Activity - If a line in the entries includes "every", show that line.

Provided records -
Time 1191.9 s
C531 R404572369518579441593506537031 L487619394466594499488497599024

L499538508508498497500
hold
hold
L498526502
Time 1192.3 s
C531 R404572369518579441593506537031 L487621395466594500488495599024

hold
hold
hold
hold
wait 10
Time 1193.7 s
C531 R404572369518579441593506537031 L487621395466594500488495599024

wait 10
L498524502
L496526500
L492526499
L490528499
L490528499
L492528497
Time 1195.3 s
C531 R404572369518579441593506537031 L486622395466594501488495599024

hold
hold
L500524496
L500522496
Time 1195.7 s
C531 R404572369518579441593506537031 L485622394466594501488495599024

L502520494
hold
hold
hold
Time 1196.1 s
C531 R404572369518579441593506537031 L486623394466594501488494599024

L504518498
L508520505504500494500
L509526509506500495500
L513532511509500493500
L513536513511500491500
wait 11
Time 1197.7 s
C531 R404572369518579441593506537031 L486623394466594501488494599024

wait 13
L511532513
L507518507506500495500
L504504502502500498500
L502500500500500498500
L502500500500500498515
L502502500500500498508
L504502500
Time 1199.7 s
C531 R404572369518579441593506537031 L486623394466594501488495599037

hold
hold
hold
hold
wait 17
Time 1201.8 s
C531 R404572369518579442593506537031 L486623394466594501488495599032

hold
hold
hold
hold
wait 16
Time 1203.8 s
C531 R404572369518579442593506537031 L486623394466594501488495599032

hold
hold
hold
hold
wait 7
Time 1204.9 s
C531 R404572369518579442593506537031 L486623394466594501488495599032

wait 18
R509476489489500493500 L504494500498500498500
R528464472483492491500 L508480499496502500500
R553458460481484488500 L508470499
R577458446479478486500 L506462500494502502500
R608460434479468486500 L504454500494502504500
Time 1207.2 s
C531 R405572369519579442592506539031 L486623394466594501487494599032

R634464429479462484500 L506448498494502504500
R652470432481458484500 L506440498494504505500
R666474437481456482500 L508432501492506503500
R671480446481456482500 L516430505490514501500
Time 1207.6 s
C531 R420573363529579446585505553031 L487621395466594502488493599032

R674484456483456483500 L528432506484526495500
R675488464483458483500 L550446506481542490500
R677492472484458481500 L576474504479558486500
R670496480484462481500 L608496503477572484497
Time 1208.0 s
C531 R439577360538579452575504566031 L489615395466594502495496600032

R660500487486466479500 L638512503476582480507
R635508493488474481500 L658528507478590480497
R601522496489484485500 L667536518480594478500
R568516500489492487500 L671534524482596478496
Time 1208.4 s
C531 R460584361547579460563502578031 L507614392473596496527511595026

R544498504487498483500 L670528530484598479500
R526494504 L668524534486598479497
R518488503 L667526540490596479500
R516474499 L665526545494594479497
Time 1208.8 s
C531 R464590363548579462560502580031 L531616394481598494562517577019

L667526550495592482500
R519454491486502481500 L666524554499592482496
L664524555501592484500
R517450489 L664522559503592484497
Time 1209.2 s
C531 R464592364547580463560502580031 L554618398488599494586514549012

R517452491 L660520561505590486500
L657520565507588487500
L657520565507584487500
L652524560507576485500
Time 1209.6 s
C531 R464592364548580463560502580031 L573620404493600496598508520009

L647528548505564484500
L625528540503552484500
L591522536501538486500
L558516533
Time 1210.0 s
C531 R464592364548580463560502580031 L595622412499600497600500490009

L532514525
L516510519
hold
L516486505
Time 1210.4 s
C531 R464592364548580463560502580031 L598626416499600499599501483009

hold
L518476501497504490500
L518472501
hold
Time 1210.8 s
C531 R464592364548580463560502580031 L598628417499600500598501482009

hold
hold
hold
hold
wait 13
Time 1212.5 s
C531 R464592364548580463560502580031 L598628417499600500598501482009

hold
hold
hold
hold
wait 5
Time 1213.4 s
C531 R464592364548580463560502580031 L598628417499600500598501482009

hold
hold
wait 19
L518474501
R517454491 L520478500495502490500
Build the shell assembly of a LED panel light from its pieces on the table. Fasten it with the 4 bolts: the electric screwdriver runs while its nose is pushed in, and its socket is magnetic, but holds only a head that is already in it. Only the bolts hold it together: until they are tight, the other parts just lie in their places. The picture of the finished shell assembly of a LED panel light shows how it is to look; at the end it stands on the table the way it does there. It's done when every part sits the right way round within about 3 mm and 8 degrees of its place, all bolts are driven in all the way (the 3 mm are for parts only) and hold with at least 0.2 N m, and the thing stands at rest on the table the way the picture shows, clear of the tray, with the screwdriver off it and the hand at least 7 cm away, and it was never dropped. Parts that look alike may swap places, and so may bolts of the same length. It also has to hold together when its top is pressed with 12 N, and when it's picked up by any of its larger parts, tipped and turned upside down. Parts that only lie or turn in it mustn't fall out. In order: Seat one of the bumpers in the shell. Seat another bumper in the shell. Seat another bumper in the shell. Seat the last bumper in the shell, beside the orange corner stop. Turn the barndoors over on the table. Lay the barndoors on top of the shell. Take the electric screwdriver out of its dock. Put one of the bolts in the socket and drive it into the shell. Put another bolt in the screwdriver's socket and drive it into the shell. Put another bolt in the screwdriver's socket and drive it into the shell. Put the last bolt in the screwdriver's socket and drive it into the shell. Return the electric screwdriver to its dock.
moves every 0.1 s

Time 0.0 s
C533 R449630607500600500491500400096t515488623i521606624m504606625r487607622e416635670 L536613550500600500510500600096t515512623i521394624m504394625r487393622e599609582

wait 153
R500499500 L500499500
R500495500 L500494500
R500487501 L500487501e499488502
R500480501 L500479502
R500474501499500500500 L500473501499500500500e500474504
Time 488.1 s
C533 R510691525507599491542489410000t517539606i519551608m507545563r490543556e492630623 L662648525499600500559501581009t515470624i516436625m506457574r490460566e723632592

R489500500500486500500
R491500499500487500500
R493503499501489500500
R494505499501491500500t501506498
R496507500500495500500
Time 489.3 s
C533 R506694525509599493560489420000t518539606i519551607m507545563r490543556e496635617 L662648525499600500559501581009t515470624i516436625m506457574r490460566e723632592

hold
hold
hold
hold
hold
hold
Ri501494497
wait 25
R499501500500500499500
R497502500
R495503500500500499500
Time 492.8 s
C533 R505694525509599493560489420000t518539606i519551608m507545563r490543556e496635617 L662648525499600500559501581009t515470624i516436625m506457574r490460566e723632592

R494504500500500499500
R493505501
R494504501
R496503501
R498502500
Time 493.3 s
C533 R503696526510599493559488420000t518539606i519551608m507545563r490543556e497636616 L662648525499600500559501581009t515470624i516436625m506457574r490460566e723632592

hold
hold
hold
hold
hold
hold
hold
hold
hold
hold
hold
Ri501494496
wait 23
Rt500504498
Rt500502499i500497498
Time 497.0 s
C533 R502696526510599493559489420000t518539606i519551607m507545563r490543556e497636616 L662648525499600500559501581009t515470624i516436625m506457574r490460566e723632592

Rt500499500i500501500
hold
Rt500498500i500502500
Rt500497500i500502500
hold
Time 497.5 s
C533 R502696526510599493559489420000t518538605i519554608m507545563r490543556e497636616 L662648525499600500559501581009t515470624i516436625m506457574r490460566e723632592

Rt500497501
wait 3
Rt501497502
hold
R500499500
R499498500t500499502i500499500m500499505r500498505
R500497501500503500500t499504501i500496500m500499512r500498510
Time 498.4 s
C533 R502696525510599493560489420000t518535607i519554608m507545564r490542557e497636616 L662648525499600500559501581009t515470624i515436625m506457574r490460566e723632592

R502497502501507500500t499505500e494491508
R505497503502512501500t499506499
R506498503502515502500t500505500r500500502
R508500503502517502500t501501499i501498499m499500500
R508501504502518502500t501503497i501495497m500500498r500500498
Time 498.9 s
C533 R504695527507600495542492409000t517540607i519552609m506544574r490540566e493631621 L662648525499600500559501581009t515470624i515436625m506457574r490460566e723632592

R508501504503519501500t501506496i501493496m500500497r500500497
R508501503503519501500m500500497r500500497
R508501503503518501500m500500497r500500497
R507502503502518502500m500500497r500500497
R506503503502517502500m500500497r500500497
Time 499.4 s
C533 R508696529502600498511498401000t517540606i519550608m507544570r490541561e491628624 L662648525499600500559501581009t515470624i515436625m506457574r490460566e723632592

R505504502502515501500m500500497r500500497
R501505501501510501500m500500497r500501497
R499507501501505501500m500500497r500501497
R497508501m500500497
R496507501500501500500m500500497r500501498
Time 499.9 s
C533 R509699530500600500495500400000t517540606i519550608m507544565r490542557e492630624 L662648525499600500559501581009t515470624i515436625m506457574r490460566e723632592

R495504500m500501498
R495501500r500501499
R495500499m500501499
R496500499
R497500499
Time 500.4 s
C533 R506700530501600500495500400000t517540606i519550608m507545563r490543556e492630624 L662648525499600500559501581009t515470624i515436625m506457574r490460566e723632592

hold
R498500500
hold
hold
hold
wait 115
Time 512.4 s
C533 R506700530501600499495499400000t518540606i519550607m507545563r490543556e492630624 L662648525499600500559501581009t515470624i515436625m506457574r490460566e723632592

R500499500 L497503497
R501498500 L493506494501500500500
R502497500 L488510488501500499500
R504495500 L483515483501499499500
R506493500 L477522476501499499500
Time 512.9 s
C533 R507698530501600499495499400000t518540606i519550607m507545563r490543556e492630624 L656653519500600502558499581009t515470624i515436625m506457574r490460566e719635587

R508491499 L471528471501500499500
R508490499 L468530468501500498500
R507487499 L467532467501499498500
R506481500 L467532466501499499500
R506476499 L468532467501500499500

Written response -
Build the shell assembly of a LED panel light from its pieces on the table. Fasten it with the 4 bolts: the electric screwdriver runs while its nose is pushed in, and its socket is magnetic, but holds only a head that is already in it. Only the bolts hold it together: until they are tight, the other parts just lie in their places. The picture of the finished shell assembly of a LED panel light shows how it is to look; at the end it stands on the table the way it does there. It's done when every part sits the right way round within about 3 mm and 8 degrees of its place, all bolts are driven in all the way (the 3 mm are for parts only) and hold with at least 0.2 N m, and the thing stands at rest on the table the way the picture shows, clear of the tray, with the screwdriver off it and the hand at least 7 cm away, and it was never dropped. Parts that look alike may swap places, and so may bolts of the same length. It also has to hold together when its top is pressed with 12 N, and when it's picked up by any of its larger parts, tipped and turned upside down. Parts that only lie or turn in it mustn't fall out. In order: Seat one of the bumpers in the shell. Seat another bumper in the shell. Seat another bumper in the shell. Seat the last bumper in the shell, beside the orange corner stop. Turn the barndoors over on the table. Lay the barndoors on top of the shell. Take the electric screwdriver out of its dock. Put one of the bolts in the socket and drive it into the shell. Put another bolt in the screwdriver's socket and drive it into the shell. Put another bolt in the screwdriver's socket and drive it into the shell. Put the last bolt in the screwdriver's socket and drive it into the shell. Return the electric screwdriver to its dock.
moves every 0.1 s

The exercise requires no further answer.